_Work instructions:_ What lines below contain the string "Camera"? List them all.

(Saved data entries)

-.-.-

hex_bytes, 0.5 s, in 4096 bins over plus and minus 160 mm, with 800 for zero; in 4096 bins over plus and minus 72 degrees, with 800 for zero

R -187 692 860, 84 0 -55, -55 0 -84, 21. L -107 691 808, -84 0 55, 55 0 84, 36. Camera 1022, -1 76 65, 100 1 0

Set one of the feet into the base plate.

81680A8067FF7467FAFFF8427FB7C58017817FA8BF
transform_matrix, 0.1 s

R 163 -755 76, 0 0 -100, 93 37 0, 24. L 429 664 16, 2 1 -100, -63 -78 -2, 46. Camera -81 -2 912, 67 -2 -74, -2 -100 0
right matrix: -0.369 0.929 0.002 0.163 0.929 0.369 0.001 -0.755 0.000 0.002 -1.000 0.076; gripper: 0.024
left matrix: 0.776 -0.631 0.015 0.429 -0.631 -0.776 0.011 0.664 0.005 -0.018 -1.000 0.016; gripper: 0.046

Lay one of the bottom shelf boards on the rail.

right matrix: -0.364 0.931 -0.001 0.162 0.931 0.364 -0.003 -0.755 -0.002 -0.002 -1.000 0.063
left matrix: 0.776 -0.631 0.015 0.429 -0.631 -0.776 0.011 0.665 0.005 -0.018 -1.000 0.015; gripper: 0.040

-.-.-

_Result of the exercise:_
R -187 692 860, 84 0 -55, -55 0 -84, 21. L -107 691 808, -84 0 55, 55 0 84, 36. Camera 1022, -1 76 65, 100 1 0
R 163 -755 76, 0 0 -100, 93 37 0, 24. L 429 664 16, 2 1 -100, -63 -78 -2, 46. Camera -81 -2 912, 67 -2 -74, -2 -100 0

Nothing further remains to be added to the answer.